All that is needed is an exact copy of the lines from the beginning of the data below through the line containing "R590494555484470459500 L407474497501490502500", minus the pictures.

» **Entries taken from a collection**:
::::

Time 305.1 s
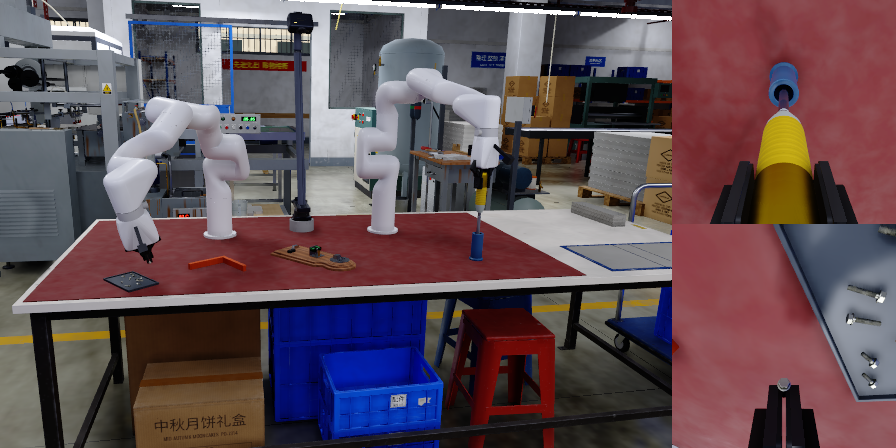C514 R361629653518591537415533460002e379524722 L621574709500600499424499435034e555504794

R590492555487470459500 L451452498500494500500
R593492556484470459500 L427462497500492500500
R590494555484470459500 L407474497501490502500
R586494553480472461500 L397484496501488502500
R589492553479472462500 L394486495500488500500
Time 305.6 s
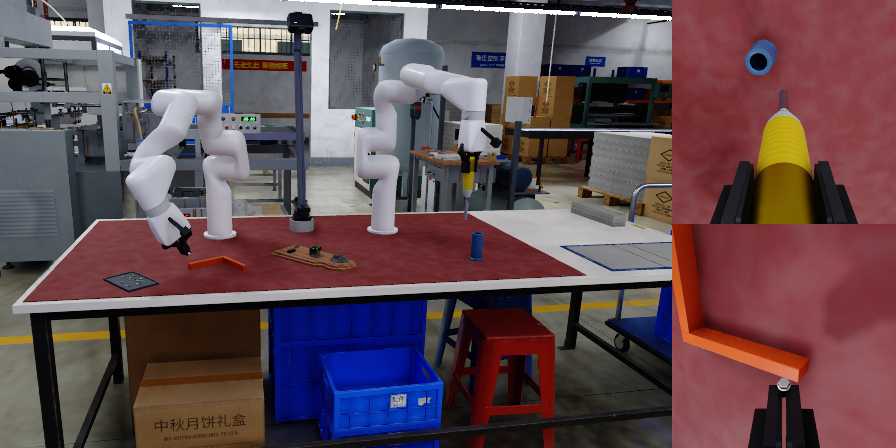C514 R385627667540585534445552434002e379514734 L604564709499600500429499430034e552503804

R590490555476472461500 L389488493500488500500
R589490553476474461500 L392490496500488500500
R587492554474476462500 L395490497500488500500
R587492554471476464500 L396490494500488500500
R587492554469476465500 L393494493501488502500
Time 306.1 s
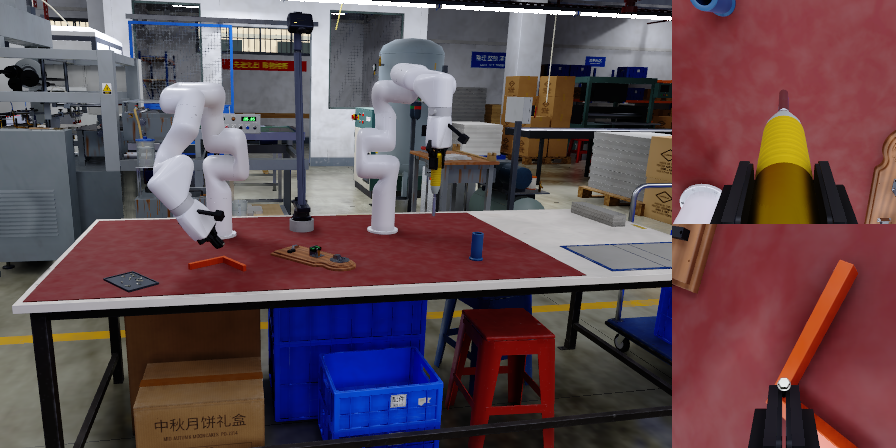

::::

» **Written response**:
Time 305.1 s
C514 R361629653518591537415533460002e379524722 L621574709500600499424499435034e555504794

R590492555487470459500 L451452498500494500500
R593492556484470459500 L427462497500492500500
R590494555484470459500 L407474497501490502500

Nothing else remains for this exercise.